Six years ago today my husband and I moved out of Brooklyn. The next day we commuted into NYC from upstate. We took the train to Hoboken, NJ and got on different PATH trains. His train took him to midtown and mine took me downtown to the World Trade Center. It was Tuesday September 11, 2001. Ever since then I’ve always sorted my life into before that day and after that day. I wouldn’t say that September 10, 2001 was my last happy day but I certainly was carefree in a way that I feel I could never be now. Something happened inside of me as I was running for my life after the first plane hit the building practically over my head. One moment I’m window shopping at Century21 and the next moment I’m running into traffic on Broadway and feeling the sidewalk undulating under my feet. I truly thought that I was about to die right there. I thought that bombs were dropping on Manhattan and they practically were. I didn’t know if I’d see my husband again.
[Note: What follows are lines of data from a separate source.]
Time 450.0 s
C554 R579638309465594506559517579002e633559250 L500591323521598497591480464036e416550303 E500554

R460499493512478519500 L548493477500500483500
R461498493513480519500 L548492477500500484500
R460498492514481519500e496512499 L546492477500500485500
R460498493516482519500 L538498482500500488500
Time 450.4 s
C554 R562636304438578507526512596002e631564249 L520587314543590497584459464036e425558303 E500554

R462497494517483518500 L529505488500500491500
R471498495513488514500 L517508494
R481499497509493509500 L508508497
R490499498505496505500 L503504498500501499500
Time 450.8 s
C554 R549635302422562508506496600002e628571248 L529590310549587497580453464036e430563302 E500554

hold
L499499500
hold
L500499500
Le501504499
We married only 6 months earlier. It had taken me almost 35 years to find him and now I felt like I was losing everything.
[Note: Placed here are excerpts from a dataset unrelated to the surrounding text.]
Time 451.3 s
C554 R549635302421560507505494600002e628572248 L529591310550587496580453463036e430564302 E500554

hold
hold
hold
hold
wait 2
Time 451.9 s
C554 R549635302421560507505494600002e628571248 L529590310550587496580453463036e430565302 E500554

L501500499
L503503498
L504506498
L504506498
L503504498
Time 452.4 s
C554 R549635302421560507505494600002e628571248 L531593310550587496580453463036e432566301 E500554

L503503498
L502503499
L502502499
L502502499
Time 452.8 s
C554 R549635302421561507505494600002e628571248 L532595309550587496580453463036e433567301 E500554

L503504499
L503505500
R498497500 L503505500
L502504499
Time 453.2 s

Now, whenever I look at old pictures I find myself organizing them into a before group or an after group. A couple of months ago, while contemplating my next career move, I thought about giving the ol’ acting thing a try. I pulled out my newest headshot. It was taken in the spring of 2001. My husband looked at me like I was crazy when I told him that I wanted to use it now. “You don’t look like that anymore”, he said. I wanted to disagree with him but when I took a real look at it I had to give in. It’s not that I look so much older now (though lately, I don’t know) it’s that the headshot is definitely a before picture. That version of me had a lot of anxieties – especially that day, the day of the photo shoot I think I had some of the worst stomach cramps that I have ever had – and had certainly had her share of depression and worries but she could hide it a lot better than I can now. That version of me also had never had a child and all the experience and grey hairs (and love and joy and worries) that go along with that.
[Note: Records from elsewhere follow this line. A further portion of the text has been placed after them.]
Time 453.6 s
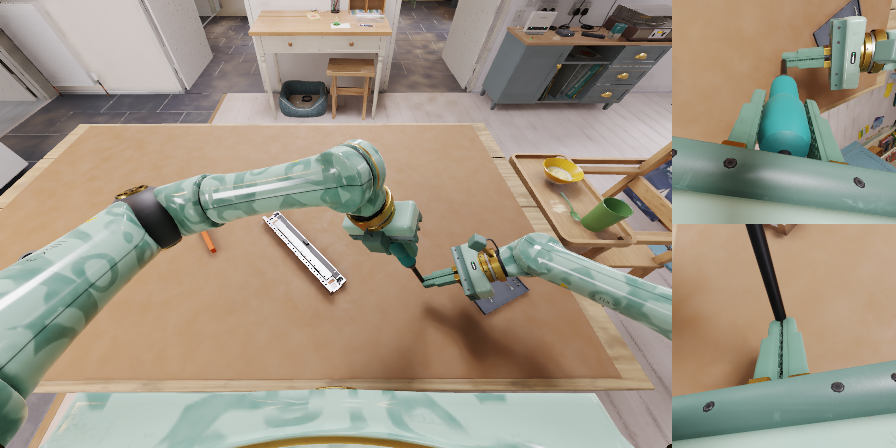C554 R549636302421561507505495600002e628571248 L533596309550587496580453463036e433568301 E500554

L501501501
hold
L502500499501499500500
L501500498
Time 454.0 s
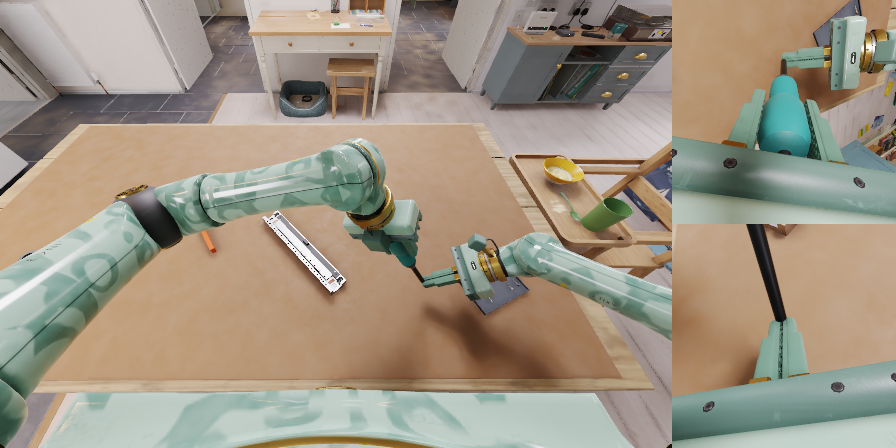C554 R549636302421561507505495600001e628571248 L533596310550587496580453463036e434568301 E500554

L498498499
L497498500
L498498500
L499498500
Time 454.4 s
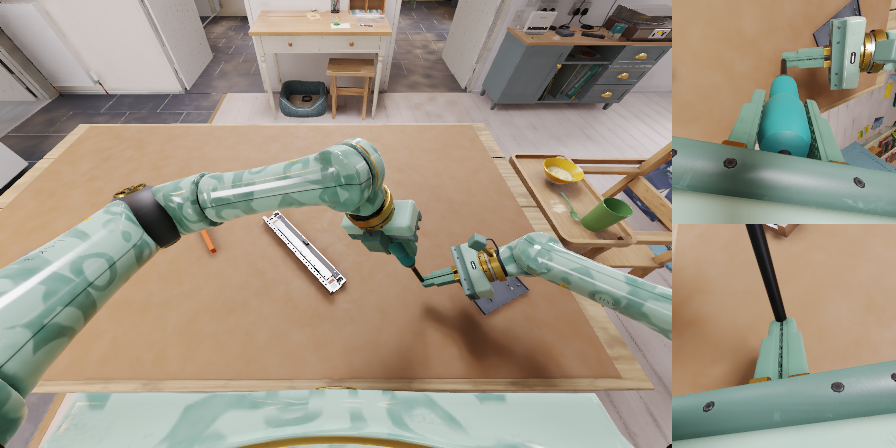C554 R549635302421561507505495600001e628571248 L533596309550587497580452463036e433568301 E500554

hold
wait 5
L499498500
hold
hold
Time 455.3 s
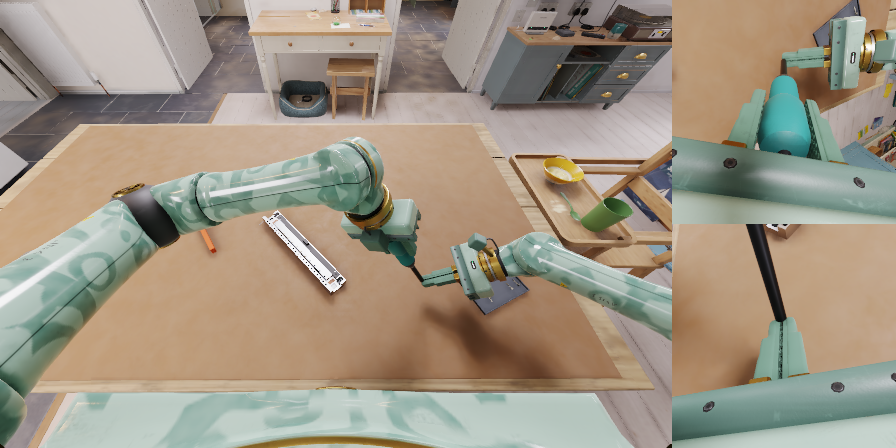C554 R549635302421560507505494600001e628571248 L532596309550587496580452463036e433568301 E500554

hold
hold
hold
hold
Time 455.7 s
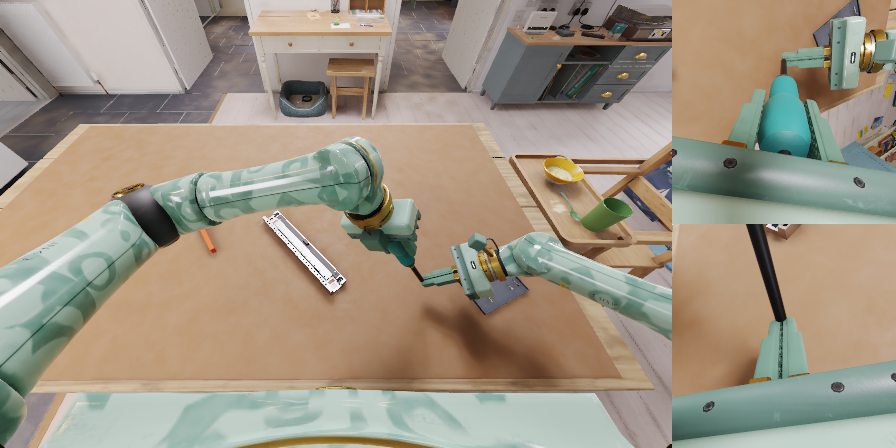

All in all, I feel like I’m feeling stronger leading up to this September 11th anniversary than I have in all the five years before. Maybe it is the effect of time, gently fuzzing everything. I think almost losing my husband in a car accident and then everything I had to deal with following that this past February has helped me to feel more able to rely on myself and be more self sufficient. I’m still not sure how I’ll be feeling tomorrow. I really don’t want my husband in the city but he’s very busy at work this week and cannot miss the day. It’s not that I think that anything bad will happen (but nowadays you never know) I just want to have the people I most love close by. I wish you all the very best tomorrow. Hug and kiss your loved ones. Hold them close and be thankful.